JSONB column with optional Pydantic schema validation

Array[T]

PostgreSQL array with element typing

Encrypted

Transparent AES encryption before write, decryption on read

Enum

Python enum.Enum with auto-created PostgreSQL ENUM type


Eager validation

Every assignment to a field triggers the field type’s validate() method.
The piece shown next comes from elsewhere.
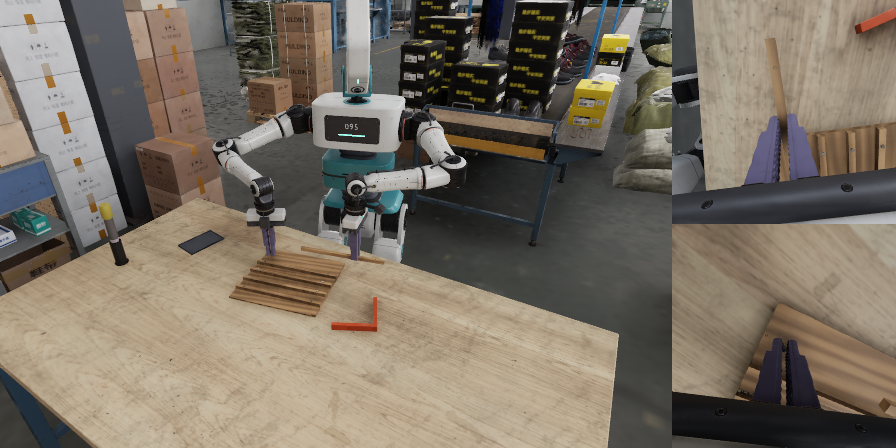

This happens at construction time (User(email="bad")) and on bare attribute assignment (user.email = "bad"):

from alchemiq.exceptions import ValidationError

user = User(id=1, name="Ada", email="not-an-email")
# raises ValidationError immediately

user = User(id=1, name="Ada", email="ada@example.com")
user.email = "bad"   # also raises ValidationError

Native Mapped[...] = mapped_column(...) columns are the one exception - they carry no eager validation (they are an escape hatch whose correctness is the caller’s responsibility).


The Meta class

Place an inner class Meta on your model to configure behaviour flags, indexes, and constraints:

from alchemiq.model.meta_options import Index, Unique, Check

class Article(Model):
    id: PK[int]
    slug: str
    author_id: int
    published_at: DateTimeTz

    class Meta:
        soft_delete = True      # adds deleted_at; enables restore / hard_delete
        timestamps  = True      # adds created_at / updated_at automatically
        versioned   = True      # adds _version; enables optimistic locking -> 409
        outbox      = True      # captures mutations for the transactional outbox
        table_name  = "articles"
        schema      = "content"
        indexes     = [Index("slug", unique=True), Index("author_id")]
        constraints = [Unique("slug", "author_id"), Check("published_at IS NOT NULL")]

Behaviour flags:

Flag

Effect

soft_delete

Injects deleted_at TIMESTAMPTZ NULL; all queries exclude soft-deleted rows

timestamps

Injects created_at and updated_at with auto-set / auto-update

versioned

Injects _version BIGINT; update/delete with a stale version raises ConcurrentModificationError (409)

outbox

All mutations are captured for the transactional outbox pattern

Table configuration:

Option

Effect

abstract

Make a base/mixin model that creates no table of its own (see below)

table_name

Override the auto-derived snake_case table name

schema

Place the table in a named PostgreSQL schema

indexes

List of Index(*columns, unique=False) DDL indexes

constraints

List of Unique(*columns) or Check(expression) constraints

Abstract base models

Set Meta.abstract = True to declare a base (or mixin) model that defines fields and flags for subclasses to inherit, but maps to no table of its own:

class Auditable(Model):
    class Meta:
        abstract = True
        timestamps = True   # inherited by every concrete subclass

class Article(Auditable):
    id: PK[int]
    title: str
    # gets created_at / updated_at from Auditable; only Article maps to a table

Flags and fields declared on an abstract base are inherited by all concrete subclasses; only the concrete subclasses produce database tables.